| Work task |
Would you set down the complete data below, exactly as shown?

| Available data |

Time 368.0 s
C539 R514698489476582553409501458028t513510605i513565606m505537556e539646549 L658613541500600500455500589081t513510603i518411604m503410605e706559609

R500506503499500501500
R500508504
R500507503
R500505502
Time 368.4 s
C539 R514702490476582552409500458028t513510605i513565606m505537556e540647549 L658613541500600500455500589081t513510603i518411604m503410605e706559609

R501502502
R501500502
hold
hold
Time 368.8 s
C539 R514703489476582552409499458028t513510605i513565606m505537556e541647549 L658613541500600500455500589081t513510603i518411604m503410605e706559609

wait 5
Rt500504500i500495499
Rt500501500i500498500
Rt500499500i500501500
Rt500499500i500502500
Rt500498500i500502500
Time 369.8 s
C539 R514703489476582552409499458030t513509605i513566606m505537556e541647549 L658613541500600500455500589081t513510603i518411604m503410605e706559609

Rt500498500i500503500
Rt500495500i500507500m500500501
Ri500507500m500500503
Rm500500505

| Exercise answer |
Time 368.0 s
C539 R514698489476582553409501458028t513510605i513565606m505537556e539646549 L658613541500600500455500589081t513510603i518411604m503410605e706559609

R500506503499500501500
R500508504
R500507503
R500505502
Time 368.4 s
C539 R514702490476582552409500458028t513510605i513565606m505537556e540647549 L658613541500600500455500589081t513510603i518411604m503410605e706559609

R501502502
R501500502
hold
hold
Time 368.8 s
C539 R514703489476582552409499458028t513510605i513565606m505537556e541647549 L658613541500600500455500589081t513510603i518411604m503410605e706559609

wait 5
Rt500504500i500495499
Rt500501500i500498500
Rt500499500i500501500
Rt500499500i500502500
Rt500498500i500502500
Time 369.8 s
C539 R514703489476582552409499458030t513509605i513566606m505537556e541647549 L658613541500600500455500589081t513510603i518411604m503410605e706559609

Rt500498500i500503500
Rt500495500i500507500m500500501
Ri500507500m500500503
Rm500500505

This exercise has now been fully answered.